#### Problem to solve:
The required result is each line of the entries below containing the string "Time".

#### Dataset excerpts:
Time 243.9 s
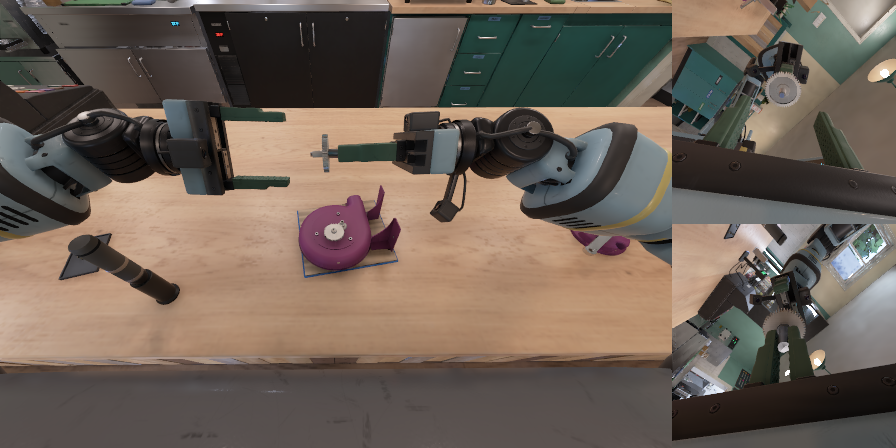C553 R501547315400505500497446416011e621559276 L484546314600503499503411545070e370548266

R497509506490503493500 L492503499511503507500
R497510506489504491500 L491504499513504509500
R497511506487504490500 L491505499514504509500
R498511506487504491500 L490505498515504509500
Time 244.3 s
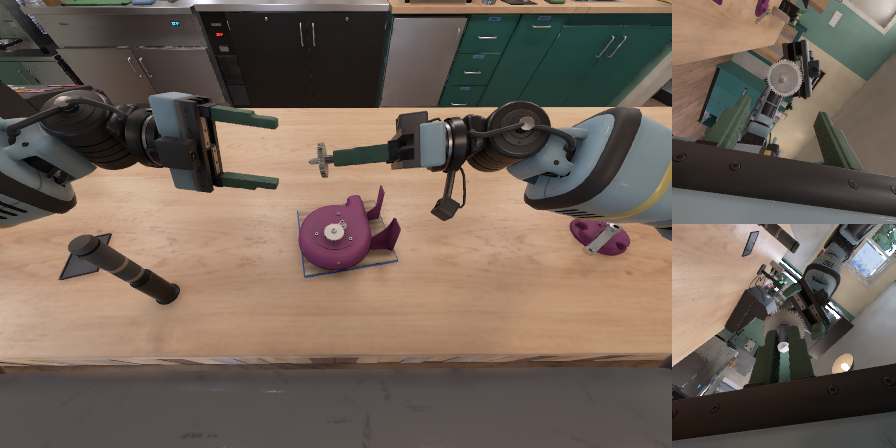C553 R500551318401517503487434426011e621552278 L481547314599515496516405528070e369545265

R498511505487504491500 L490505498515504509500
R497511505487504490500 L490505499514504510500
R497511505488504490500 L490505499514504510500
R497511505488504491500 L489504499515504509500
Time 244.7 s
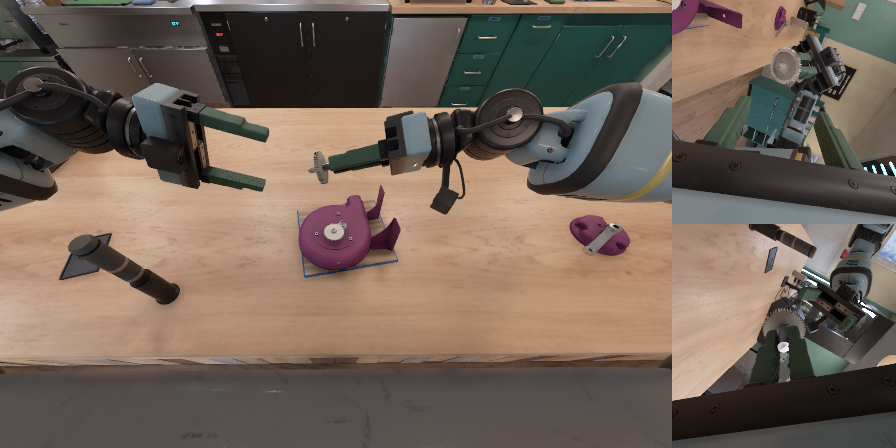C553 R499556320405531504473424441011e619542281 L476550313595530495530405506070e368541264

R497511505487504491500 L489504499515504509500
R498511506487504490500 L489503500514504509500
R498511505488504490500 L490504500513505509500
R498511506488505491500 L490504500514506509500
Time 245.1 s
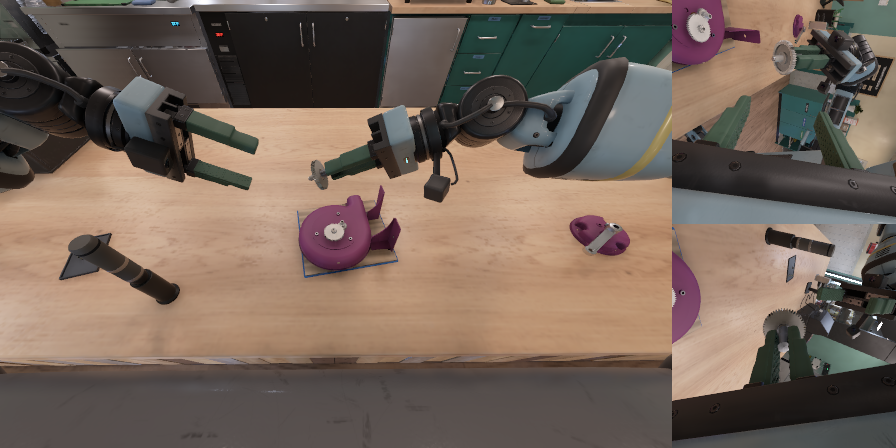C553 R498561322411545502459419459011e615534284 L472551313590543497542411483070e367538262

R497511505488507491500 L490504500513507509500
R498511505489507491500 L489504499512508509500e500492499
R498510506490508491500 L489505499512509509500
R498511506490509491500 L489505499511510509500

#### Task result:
Time 243.9 s
Time 244.3 s
Time 244.7 s
Time 245.1 s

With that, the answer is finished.